The West Indian Tobacco Company Limited (WCO) reported Earnings Per Share of $1.50 for the financial year ended December 31st 2021 (FY2021), a 7.4% decline from $1.62 reported in the prior comparable period. Revenue fell 5.3% Year on Year (YoY) from $899.9M to $852.3M, followed by a 1.7% decline in Cost of Sales. Consequently, Gross profit fell to $644.8M, 6.4% lower compared to $688.9M reported in FY2020. Declines in distribution costs and administrative expenses were offset by a 56.4% ($8.6M) increase in Other Operating Expenses to bring Total Expenses to $107.4M, down 5.6% YoY. Operating Profit contracted 8.5%, from $587.2M in FY2020 to $537.4M in FY2021. WCO reported a Net Finance Expense of $0.2M, relative to Net Finance Income of $0.9M in FY2020. Profit Before Tax fell 8.6% to $537.2M from $588.1M in FY2020. Overall, Profit After Taxation (PAT) declined 7.6% to close at $379.0M in FY2021 from a prior $410.0M.
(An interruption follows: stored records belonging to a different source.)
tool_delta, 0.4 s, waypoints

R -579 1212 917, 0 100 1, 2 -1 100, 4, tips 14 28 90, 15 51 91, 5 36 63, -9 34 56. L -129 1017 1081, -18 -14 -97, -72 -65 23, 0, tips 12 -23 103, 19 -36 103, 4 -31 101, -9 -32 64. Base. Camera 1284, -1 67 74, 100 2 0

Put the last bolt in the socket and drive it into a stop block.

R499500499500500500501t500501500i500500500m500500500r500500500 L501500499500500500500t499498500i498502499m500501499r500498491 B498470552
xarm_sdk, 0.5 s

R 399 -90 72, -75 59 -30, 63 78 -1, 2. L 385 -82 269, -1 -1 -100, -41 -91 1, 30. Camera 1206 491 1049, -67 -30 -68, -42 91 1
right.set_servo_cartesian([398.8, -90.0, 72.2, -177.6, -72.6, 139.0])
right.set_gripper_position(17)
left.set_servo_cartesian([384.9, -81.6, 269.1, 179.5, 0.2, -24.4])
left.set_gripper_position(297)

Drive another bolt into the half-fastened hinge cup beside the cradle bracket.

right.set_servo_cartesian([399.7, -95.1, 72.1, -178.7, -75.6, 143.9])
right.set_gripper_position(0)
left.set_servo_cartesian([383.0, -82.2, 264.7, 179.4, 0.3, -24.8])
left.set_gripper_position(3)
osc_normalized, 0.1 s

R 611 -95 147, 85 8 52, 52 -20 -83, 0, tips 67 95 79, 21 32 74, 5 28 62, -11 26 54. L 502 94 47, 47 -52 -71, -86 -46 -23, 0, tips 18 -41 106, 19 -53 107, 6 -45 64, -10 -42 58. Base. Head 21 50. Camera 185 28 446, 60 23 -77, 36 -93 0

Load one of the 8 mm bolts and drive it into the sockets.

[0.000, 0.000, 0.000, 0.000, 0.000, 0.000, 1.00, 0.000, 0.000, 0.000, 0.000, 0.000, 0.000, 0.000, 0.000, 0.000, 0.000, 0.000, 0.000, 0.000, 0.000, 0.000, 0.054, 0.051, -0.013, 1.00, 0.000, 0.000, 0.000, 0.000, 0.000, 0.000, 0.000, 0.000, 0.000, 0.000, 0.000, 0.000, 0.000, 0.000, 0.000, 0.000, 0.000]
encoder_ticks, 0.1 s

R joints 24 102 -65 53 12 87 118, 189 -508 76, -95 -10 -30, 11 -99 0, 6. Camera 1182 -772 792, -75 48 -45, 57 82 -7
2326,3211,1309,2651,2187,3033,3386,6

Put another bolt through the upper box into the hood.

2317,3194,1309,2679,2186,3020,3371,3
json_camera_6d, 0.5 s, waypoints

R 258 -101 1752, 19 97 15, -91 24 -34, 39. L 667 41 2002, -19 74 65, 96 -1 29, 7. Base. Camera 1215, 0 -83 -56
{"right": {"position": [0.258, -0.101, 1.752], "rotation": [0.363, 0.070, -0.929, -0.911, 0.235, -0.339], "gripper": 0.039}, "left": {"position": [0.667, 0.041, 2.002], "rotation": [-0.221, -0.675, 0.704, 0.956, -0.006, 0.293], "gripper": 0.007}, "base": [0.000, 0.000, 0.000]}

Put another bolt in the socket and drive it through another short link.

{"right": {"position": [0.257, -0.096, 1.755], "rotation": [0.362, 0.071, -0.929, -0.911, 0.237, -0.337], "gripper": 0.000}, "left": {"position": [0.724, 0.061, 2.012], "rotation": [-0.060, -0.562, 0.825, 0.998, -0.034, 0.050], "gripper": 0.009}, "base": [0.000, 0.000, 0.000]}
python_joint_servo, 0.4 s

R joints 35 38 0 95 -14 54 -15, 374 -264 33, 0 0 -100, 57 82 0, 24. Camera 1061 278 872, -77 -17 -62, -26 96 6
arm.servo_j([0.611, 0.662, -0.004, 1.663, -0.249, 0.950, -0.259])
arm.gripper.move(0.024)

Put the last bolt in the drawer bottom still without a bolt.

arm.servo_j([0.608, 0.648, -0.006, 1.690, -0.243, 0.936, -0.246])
Revenue Challenges Persist

WCO’s performance mirrored economic trends caused by the Covid-19 pandemic in 2021. Revenues fell 5.3% to $852M in FY2021, reflecting the impact of reduced business and economic activity, severely disrupted market dynamics and evolving consumer trends. Despite the closure of entertainment channels during the period, the company was able to benefit from increased demand from its distributors as supermarket sales heightened. According to WCO, the company accelerated the transformation of its brand portfolio in an effort to respond to changing market dynamics and maintain its position as the premium supply source for cigarettes for Domestic and Caribbean Markets.

Margins Lower

WCO’s Operating Margin deteriorated from 65.3% in FY2020 to 63.1% in FY2021, following a 5.6% ($5.7M) increase in overheads stemming from increased Brand Support Expenditure and IT Shared Service costs. Consequently, Profit After Tax Margin fell to 44.5% in FY2021 relative to a prior 45.6%. Gross Profit Margins remained fairly stable despite revenue declines, standing at 75.7% in FY2021. In its annual report, the company stated that its overall equipment effectiveness increased from 50.1% in 2020 to 51.4% in 2021, while tobacco waste declined from 9.4% in 2020 to 8.7% in 2021. These improvements in operational efficiencies may translate into improved margins in subsequent periods.

Dividends Lower

Declining earnings have impacted dividends to WCO shareholders, with the Company’s dividend falling by $0.12 over the prior comparable period to $1.42 for FY2021 (FY2020: $1.54 per share). Despite the decrease in dividends, WCO currently offers the highest trailing 12-month dividend yield (5.9%) on the Trinidad and Tobago Stock Exchange.

The Bourse View

At a current price of $24.00, WCO trades at a P/E of 16.0 times, below the Manufacturing Sector average of 35.2 times. The company announced a proposed final dividend of $0.70 to be paid on May 12th 2022. The stock offers investors a trailing dividend yield of 5.9%, above the sector average of 3.6%. Despite declining margins over the period, WCO’s performance could be poised to recover as traditional distribution channels – including bars and other entertainment channels – are allowed to reopen. Moreover, the launch of its ultra-low-price Rothmans White brand may assist the company in regaining market share lost to lower cost substitutes and illicit products. On the basis of strong pricing power, attractive valuations and stable dividends, but tempered by recent illicit goods and substitute product competition, Bourse assigns a MARKETWEIGHT rating on WCO.